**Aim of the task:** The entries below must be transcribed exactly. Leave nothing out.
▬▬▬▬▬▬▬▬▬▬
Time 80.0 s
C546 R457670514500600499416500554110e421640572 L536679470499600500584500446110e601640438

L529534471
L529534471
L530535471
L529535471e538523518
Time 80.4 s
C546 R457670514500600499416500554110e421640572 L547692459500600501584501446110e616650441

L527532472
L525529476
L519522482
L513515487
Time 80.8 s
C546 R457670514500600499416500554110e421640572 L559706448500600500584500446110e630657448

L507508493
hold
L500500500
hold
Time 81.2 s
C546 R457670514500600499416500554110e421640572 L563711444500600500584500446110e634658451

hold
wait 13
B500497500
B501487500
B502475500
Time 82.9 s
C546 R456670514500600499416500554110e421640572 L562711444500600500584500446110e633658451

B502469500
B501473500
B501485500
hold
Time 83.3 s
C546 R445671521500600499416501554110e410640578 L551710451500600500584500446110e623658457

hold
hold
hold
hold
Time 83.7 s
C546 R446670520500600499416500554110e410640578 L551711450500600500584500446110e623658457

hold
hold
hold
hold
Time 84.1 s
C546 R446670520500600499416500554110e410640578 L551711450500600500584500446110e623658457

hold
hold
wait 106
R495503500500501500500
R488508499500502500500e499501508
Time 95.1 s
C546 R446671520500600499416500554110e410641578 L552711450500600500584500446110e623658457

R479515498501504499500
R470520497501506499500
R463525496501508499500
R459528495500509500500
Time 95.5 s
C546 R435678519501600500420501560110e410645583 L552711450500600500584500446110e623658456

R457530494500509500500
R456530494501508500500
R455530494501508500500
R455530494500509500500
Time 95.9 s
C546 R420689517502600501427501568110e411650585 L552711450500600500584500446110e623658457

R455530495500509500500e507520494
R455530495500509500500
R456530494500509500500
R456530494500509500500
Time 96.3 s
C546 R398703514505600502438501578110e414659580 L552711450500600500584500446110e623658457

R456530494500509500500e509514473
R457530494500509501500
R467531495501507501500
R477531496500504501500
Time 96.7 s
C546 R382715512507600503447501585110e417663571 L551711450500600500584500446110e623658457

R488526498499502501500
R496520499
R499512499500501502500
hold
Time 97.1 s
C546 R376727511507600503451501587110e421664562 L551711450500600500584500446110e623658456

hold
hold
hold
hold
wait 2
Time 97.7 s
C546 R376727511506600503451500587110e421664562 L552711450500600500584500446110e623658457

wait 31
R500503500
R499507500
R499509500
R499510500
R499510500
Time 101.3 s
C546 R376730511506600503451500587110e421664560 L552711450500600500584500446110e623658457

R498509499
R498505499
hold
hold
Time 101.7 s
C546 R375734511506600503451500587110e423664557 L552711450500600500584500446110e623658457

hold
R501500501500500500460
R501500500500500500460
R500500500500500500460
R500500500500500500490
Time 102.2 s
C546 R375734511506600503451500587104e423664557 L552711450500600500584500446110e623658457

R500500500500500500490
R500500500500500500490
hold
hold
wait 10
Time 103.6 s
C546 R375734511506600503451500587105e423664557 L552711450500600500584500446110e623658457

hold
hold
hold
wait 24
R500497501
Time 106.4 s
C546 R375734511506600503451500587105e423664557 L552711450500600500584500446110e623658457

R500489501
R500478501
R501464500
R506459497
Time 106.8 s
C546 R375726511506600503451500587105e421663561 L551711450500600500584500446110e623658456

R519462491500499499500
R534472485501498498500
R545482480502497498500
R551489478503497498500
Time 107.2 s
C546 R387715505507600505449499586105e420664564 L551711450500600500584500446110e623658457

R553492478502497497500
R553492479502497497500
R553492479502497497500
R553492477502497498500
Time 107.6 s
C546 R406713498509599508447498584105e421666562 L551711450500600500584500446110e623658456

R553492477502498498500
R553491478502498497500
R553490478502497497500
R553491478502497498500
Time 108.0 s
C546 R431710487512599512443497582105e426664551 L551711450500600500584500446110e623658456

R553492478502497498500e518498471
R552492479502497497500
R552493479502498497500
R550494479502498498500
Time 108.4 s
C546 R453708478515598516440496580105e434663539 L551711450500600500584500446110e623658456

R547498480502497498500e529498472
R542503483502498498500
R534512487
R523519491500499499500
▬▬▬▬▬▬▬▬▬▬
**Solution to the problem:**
Time 80.0 s
C546 R457670514500600499416500554110e421640572 L536679470499600500584500446110e601640438

L529534471
L529534471
L530535471
L529535471e538523518
Time 80.4 s
C546 R457670514500600499416500554110e421640572 L547692459500600501584501446110e616650441

L527532472
L525529476
L519522482
L513515487
Time 80.8 s
C546 R457670514500600499416500554110e421640572 L559706448500600500584500446110e630657448

L507508493
hold
L500500500
hold
Time 81.2 s
C546 R457670514500600499416500554110e421640572 L563711444500600500584500446110e634658451

hold
wait 13
B500497500
B501487500
B502475500
Time 82.9 s
C546 R456670514500600499416500554110e421640572 L562711444500600500584500446110e633658451

B502469500
B501473500
B501485500
hold
Time 83.3 s
C546 R445671521500600499416501554110e410640578 L551710451500600500584500446110e623658457

hold
hold
hold
hold
Time 83.7 s
C546 R446670520500600499416500554110e410640578 L551711450500600500584500446110e623658457

hold
hold
hold
hold
Time 84.1 s
C546 R446670520500600499416500554110e410640578 L551711450500600500584500446110e623658457

hold
hold
wait 106
R495503500500501500500
R488508499500502500500e499501508
Time 95.1 s
C546 R446671520500600499416500554110e410641578 L552711450500600500584500446110e623658457

R479515498501504499500
R470520497501506499500
R463525496501508499500
R459528495500509500500
Time 95.5 s
C546 R435678519501600500420501560110e410645583 L552711450500600500584500446110e623658456

R457530494500509500500
R456530494501508500500
R455530494501508500500
R455530494500509500500
Time 95.9 s
C546 R420689517502600501427501568110e411650585 L552711450500600500584500446110e623658457

R455530495500509500500e507520494
R455530495500509500500
R456530494500509500500
R456530494500509500500
Time 96.3 s
C546 R398703514505600502438501578110e414659580 L552711450500600500584500446110e623658457

R456530494500509500500e509514473
R457530494500509501500
R467531495501507501500
R477531496500504501500
Time 96.7 s
C546 R382715512507600503447501585110e417663571 L551711450500600500584500446110e623658457

R488526498499502501500
R496520499
R499512499500501502500
hold
Time 97.1 s
C546 R376727511507600503451501587110e421664562 L551711450500600500584500446110e623658456

hold
hold
hold
hold
wait 2
Time 97.7 s
C546 R376727511506600503451500587110e421664562 L552711450500600500584500446110e623658457

wait 31
R500503500
R499507500
R499509500
R499510500
R499510500
Time 101.3 s
C546 R376730511506600503451500587110e421664560 L552711450500600500584500446110e623658457

R498509499
R498505499
hold
hold
Time 101.7 s
C546 R375734511506600503451500587110e423664557 L552711450500600500584500446110e623658457

hold
R501500501500500500460
R501500500500500500460
R500500500500500500460
R500500500500500500490
Time 102.2 s
C546 R375734511506600503451500587104e423664557 L552711450500600500584500446110e623658457

R500500500500500500490
R500500500500500500490
hold
hold
wait 10
Time 103.6 s
C546 R375734511506600503451500587105e423664557 L552711450500600500584500446110e623658457

hold
hold
hold
wait 24
R500497501
Time 106.4 s
C546 R375734511506600503451500587105e423664557 L552711450500600500584500446110e623658457

R500489501
R500478501
R501464500
R506459497
Time 106.8 s
C546 R375726511506600503451500587105e421663561 L551711450500600500584500446110e623658456

R519462491500499499500
R534472485501498498500
R545482480502497498500
R551489478503497498500
Time 107.2 s
C546 R387715505507600505449499586105e420664564 L551711450500600500584500446110e623658457

R553492478502497497500
R553492479502497497500
R553492479502497497500
R553492477502497498500
Time 107.6 s
C546 R406713498509599508447498584105e421666562 L551711450500600500584500446110e623658456

R553492477502498498500
R553491478502498497500
R553490478502497497500
R553491478502497498500
Time 108.0 s
C546 R431710487512599512443497582105e426664551 L551711450500600500584500446110e623658456

R553492478502497498500e518498471
R552492479502497497500
R552493479502498497500
R550494479502498498500
Time 108.4 s
C546 R453708478515598516440496580105e434663539 L551711450500600500584500446110e623658456

R547498480502497498500e529498472
R542503483502498498500
R534512487
R523519491500499499500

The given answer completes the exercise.